Carlos tem um visto de trabalho temporário, mas espera poder permanecer no Brasil como se nota em seus planos: Quero terminar o doutorado, ser aprovado em um concurso público em algum órgão do governo, exercer a profissão de engenheiro ou como professor numa Universidade federal. Mesmo assim, está consciente das dificuldades para conseguir o visto permanente e, diferente de muitos estrangeiros que hesitam em criticar a lei publicamente ou que apenas fazem comentários positivos ou diplomáticos sobre o país, Carlos é bastante crítico da lei. Ele termina desabafando sobre as suas experiências com a burocracia, até expressando a sua vontade de desistir de tudo:

Conseguir o visto permanente é um sonho, pois é muito difícil. Embora estou muito apaixonado pela minha namorada, acho que ainda é cedo para pensar em casar e desejo terminar o Doutorado antes de tomar essa decisão. A lei brasileira dificulta a possibilidade de conseguir um outro trabalho legal o que leva a ilegalidade. Ainda, o governo brasileiro quer modificar a atual lei do estrangeiro, sendo que novo anteprojeto de lei dificulta ainda mais a obtenção do visto permanente. De ser aprovada a nova lei, nem casando poderia obter-se o visto permanente.

Teve alguma experiência muito marcante no Brasil? O que mais me tem marcado no Brasil é a imensa burocracia. Nunca na minha vida havia passado por tanta papelada como aqui no Brasil. A revalidação do meu diploma de graduação demorou 6 meses e me exigiram muitos documentos que além do mais deveram ser traduzidos por tradutor juramentado NO BRASIL! A carteira de motorista foi um triunfo. Cada renovação do visto temporário é mais uma papelada e detalhe, o Registro Nacional de Estrangeiro demora até 6 meses em ficar pronto e quando finalmente me é entregue, está quase para vencer.

Atualmente estou aguardando o resultado de 4 processos:

1. Entrega do Diploma de aprovação do Exame de Português CELPE-BRAS. Apresentei e a provei o exame em abril.

CREA/DF. Para poder exercer a profissão dentro da lei. (Entrada no processo em junho/05).

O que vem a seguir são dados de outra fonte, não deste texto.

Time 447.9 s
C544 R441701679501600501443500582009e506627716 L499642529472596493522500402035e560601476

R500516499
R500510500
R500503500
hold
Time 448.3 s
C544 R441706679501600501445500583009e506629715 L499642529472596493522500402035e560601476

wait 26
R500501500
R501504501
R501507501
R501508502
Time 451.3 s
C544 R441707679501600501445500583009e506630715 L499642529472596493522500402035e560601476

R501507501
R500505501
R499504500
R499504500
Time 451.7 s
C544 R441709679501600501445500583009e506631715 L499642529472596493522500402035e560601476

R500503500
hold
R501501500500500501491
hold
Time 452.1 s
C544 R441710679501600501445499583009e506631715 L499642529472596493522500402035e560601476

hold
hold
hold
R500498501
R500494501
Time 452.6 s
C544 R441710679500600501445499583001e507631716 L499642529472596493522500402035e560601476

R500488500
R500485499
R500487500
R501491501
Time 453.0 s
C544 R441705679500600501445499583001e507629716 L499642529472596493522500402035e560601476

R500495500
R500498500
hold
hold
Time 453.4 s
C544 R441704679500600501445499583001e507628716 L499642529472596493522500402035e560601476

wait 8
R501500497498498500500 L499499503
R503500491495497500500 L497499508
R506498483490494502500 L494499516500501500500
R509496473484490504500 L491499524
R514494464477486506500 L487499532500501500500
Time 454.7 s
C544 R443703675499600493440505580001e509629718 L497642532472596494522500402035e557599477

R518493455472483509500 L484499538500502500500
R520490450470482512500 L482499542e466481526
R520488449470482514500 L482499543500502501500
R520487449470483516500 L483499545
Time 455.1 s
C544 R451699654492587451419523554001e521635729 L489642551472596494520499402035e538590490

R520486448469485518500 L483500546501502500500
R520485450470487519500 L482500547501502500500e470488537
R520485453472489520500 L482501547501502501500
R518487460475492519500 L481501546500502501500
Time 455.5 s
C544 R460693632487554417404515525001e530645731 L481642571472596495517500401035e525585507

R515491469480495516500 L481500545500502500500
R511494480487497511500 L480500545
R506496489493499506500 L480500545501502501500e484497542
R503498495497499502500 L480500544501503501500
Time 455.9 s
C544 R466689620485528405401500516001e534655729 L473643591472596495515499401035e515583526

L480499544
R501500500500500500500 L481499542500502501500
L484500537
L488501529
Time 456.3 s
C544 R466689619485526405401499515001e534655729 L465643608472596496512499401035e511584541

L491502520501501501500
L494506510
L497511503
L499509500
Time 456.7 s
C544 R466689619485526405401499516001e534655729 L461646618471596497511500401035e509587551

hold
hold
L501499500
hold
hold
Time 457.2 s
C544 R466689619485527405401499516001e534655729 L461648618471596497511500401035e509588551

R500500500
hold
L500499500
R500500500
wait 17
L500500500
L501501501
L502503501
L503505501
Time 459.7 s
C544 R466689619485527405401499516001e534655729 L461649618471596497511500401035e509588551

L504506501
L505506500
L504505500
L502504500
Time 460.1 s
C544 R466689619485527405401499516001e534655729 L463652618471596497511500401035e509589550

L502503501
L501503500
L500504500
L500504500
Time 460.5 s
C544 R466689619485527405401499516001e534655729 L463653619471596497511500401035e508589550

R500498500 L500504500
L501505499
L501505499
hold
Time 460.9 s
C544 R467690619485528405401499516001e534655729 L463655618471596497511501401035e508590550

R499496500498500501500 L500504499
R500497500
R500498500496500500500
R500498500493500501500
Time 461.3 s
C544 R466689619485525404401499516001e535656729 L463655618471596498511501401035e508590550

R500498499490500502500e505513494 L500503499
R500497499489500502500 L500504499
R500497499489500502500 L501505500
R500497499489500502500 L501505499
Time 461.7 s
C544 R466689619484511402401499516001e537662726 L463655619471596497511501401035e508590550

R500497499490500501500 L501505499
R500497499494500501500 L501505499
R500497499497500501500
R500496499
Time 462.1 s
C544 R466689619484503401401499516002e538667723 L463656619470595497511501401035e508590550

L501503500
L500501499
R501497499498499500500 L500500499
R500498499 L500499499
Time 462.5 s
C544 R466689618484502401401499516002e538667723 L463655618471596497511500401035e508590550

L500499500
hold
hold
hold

3. Processo de pedido de permanência desde março/05

4. processo de renovação do visto temporário desde outubro/05. Às vezes dá uma vontade de desistir.

A história de Carlos mostra claramente que os estereótipos construídos pelos policiais e pelos outros representantes do Estado não se aplicam sempre no sentido de que se generaliza a idéia de que é muito fácil para os(as) imigrantes altamente qualificados a conseguir o visto permanente, ou que os(as) imigrantes normalmente casam para conseguir um visto. O relato de Carlos serve para indicar que não são todos(as) estrangeiros(as) que resolvem casar-se para permanecer no país.